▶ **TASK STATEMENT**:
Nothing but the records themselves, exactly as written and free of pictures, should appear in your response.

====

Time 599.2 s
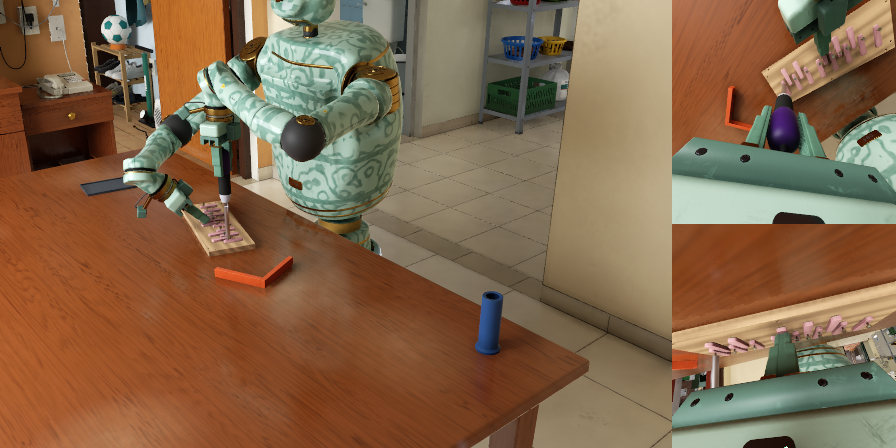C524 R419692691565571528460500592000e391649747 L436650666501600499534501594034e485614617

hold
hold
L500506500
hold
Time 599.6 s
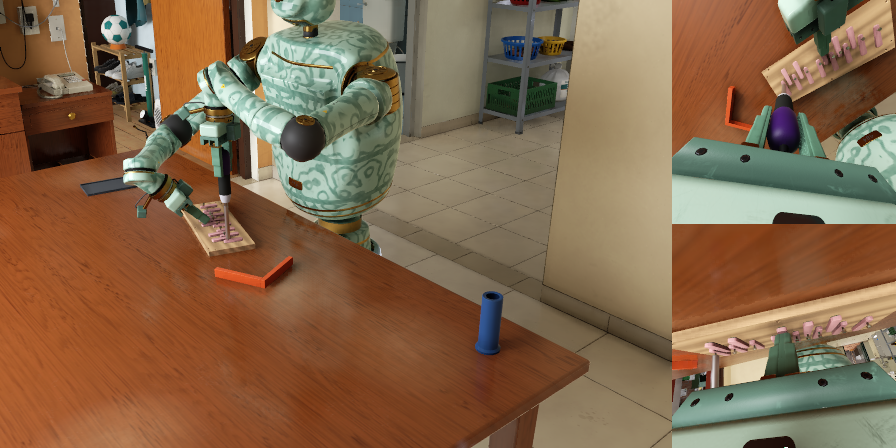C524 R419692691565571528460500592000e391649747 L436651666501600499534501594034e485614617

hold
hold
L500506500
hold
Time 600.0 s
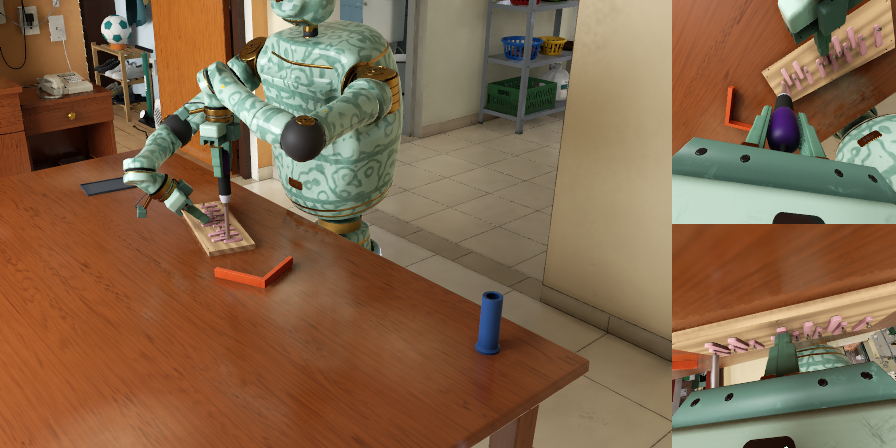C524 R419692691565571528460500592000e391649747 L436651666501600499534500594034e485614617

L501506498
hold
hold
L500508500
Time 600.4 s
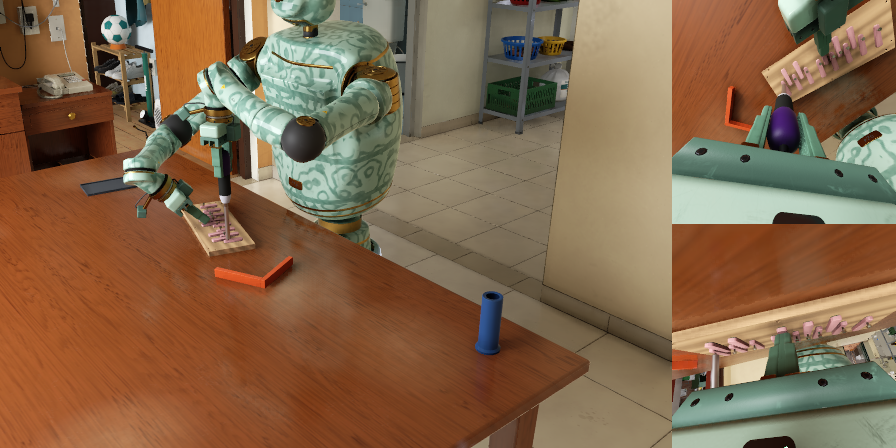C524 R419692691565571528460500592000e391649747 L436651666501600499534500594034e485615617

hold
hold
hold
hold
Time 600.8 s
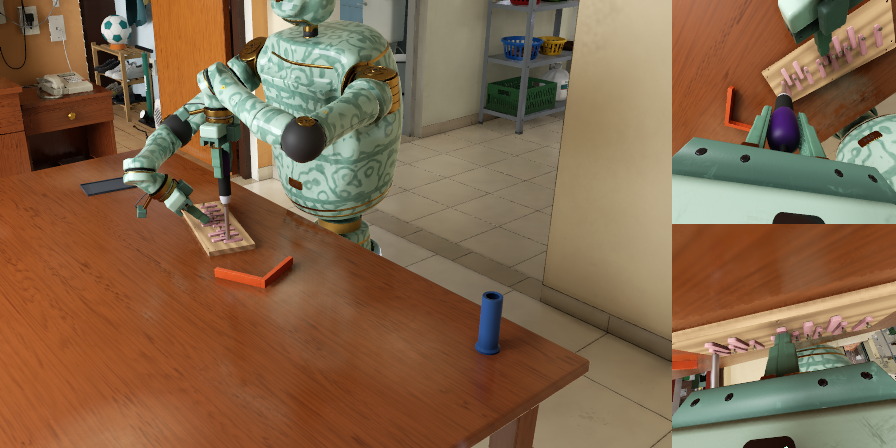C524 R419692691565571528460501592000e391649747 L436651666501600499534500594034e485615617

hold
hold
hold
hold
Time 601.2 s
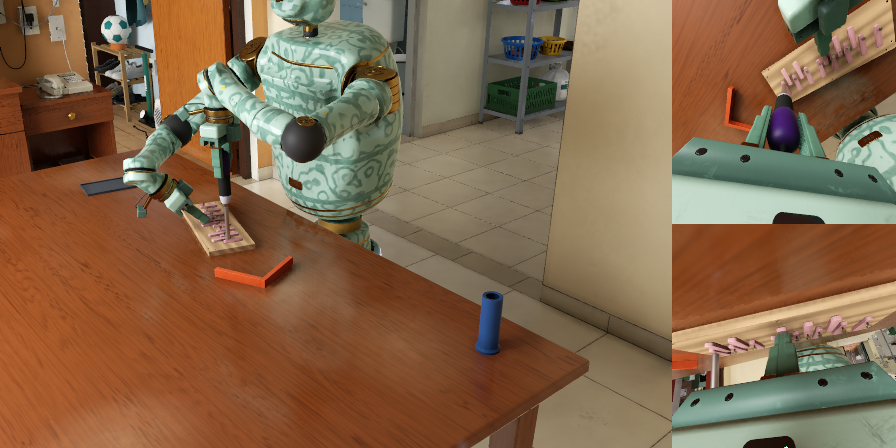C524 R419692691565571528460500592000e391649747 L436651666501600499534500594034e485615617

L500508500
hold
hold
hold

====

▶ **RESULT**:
Time 599.2 s
C524 R419692691565571528460500592000e391649747 L436650666501600499534501594034e485614617

hold
hold
L500506500
hold
Time 599.6 s
C524 R419692691565571528460500592000e391649747 L436651666501600499534501594034e485614617

hold
hold
L500506500
hold
Time 600.0 s
C524 R419692691565571528460500592000e391649747 L436651666501600499534500594034e485614617

L501506498
hold
hold
L500508500
Time 600.4 s
C524 R419692691565571528460500592000e391649747 L436651666501600499534500594034e485615617

hold
hold
hold
hold
Time 600.8 s
C524 R419692691565571528460501592000e391649747 L436651666501600499534500594034e485615617

hold
hold
hold
hold
Time 601.2 s
C524 R419692691565571528460500592000e391649747 L436651666501600499534500594034e485615617

L500508500
hold
hold
hold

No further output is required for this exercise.